Il lui a fallu s’introspecter pour trouver en lui quelque chose à quoi se raccrocher pour trouver son individualité, son unicité. Comme en chacun d’entre nous, il y avait en lui une lueur éphémère et intermittente qui ne demandait pas mieux que de devenir permanente et continue. Il a fini par la trouver, grâce au Conservatoire d’art dramatique — on connaît la suite.
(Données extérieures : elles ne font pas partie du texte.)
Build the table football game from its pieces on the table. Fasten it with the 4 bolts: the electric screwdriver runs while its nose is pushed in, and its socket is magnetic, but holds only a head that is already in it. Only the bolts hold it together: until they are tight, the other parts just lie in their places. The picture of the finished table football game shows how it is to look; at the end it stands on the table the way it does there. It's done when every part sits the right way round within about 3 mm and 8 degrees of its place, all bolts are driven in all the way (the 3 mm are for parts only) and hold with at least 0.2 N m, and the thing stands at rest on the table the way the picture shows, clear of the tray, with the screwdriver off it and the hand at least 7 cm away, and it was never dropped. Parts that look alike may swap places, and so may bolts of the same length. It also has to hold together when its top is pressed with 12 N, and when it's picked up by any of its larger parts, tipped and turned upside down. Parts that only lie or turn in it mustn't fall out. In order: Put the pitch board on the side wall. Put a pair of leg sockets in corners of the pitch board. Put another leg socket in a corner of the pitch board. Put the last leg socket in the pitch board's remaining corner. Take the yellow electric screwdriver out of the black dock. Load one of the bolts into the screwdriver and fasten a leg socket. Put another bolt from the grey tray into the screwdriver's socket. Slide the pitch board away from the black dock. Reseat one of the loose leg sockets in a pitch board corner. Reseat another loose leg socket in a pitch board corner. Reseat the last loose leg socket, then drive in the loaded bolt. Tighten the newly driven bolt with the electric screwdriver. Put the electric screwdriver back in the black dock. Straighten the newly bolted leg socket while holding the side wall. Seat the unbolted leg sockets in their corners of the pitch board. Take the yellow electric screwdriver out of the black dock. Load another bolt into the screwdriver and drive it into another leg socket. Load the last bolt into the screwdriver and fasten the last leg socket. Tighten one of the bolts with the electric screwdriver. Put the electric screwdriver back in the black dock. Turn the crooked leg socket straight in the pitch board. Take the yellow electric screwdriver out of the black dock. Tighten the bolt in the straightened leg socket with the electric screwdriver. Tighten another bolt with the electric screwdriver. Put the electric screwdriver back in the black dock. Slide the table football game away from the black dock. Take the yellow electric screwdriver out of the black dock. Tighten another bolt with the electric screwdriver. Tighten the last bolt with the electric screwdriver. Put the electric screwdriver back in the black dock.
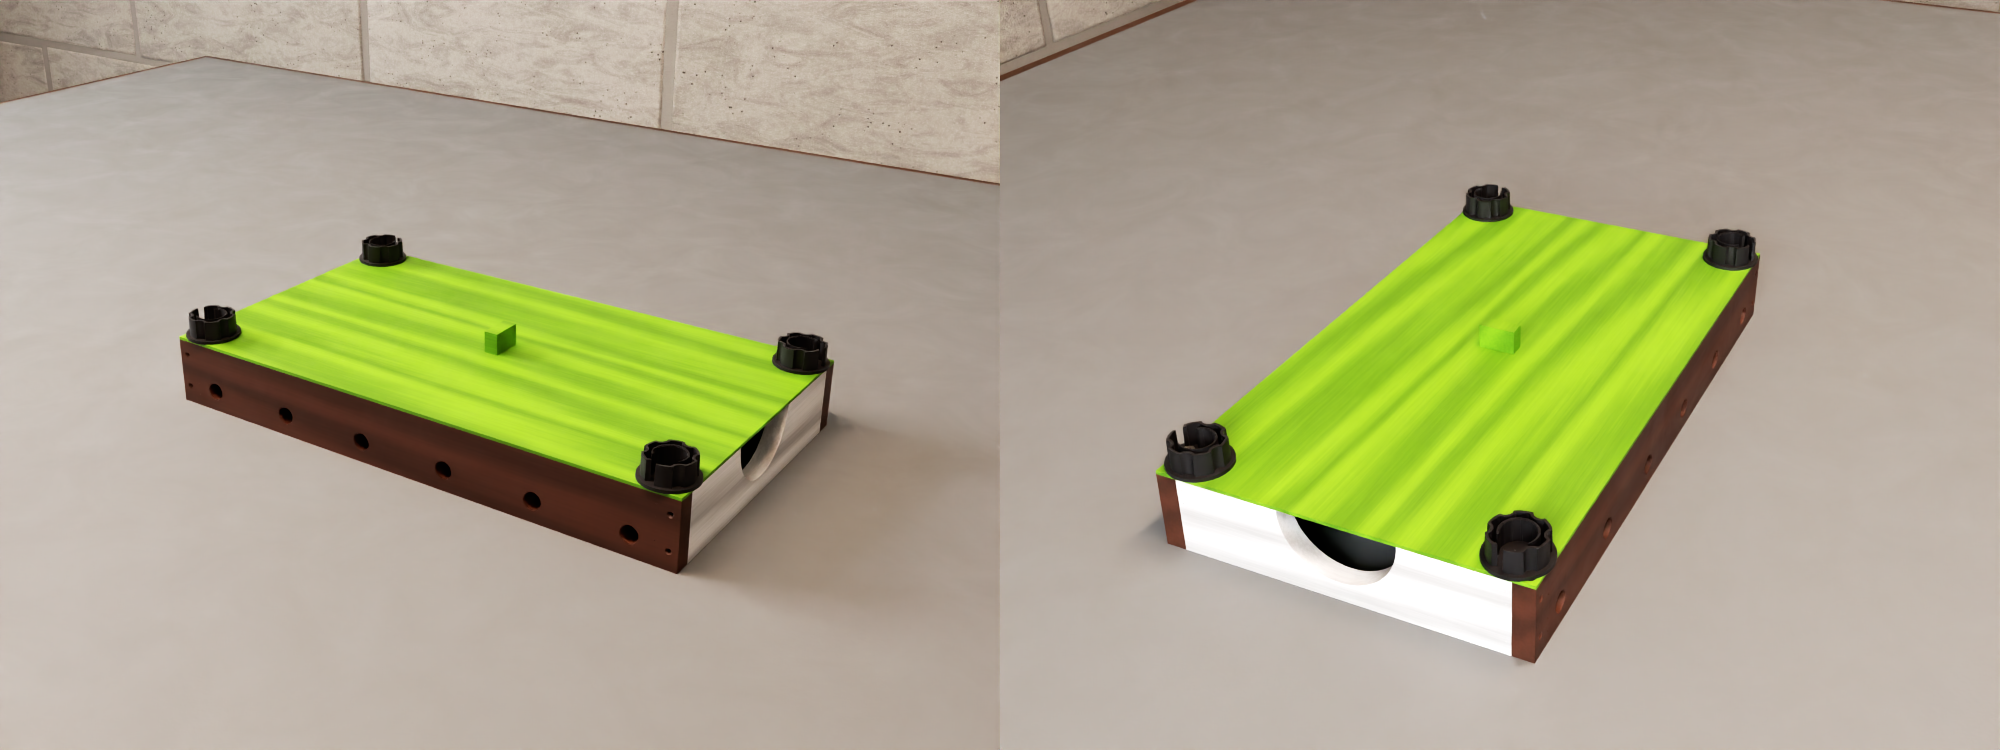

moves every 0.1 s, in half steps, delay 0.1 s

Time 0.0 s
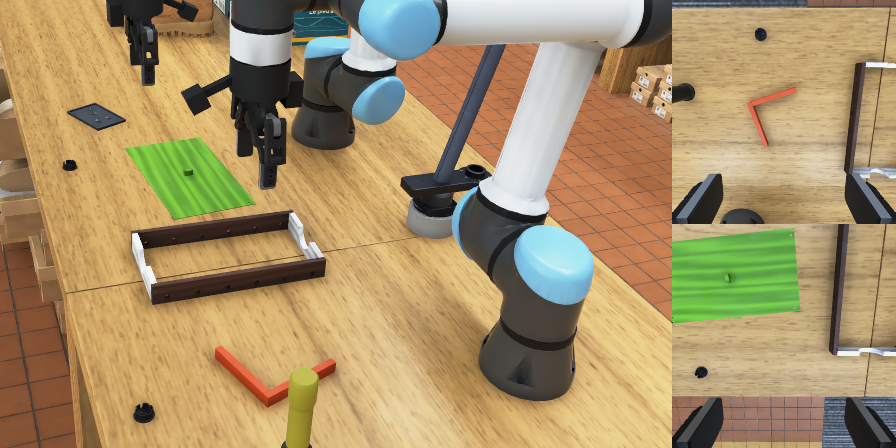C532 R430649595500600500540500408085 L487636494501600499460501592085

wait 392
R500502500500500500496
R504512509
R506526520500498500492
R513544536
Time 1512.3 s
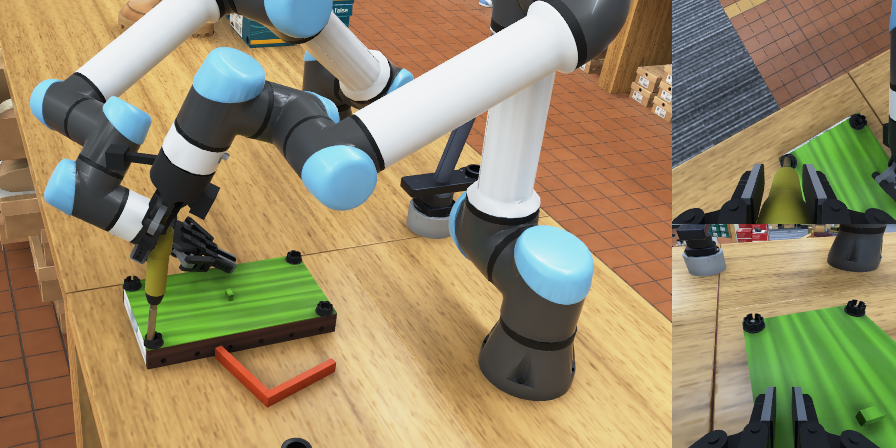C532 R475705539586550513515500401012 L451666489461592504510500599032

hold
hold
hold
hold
Ce type de cheminement survient en chacun d’entre nous et prend plus ou moins de temps. C’est cette quête de notre caractère unique qui, à mon avis, façonne notre personnalité et fait que dans le regard de notre entourage, proche ou lointain, on devient quelqu’un avec qui d’autres ont envie de faire un bon bout de chemin. Et à partir du moment où on s’y retrouve, on est aussi capable de reconnaître le caractère unique de chaque membre de son entourage.

L’actualité littéraire des derniers mois m’a mené à parcourir certains ouvrages bien écrits et parlants, qui m’ont touché individuellement mais aussi par leur caractéristique commune : le vécu de leurs auteurs rend très bien compte de leur unicité. J’en ai retenu trois pour la présente chronique et vous les présente ci-dessous.

Depuis la pandémie, nous sommes plus que jamais conscients de la réalité vécue dans les CHSLD, qui est loin d’être rose : le manque de personnel s’y traduit par une réduction du temps consacré aux soins de chaque résident et, par conséquent, de leur qualité. Pourtant, il se déroule dans les CHSLD de belles expériences dont on entend moins parler. À preuve, le livre touchant de Pierrot Lambert intitulé Au seuil du silence : chroniques d’un séjour en CHSLD. L’auteur a accompagné son épouse pendant les presque trois ans qui ont précédé son décès, et raconte dans son livre des anecdotes, drôles ou moins drôles, dans lesquelles on sent toujours l’espérance, la solidarité et le dévouement du personnel. Il a trouvé son unicité dans tout cela, puisqu’il est maintenant animateur spirituel dans ledit CHSLD.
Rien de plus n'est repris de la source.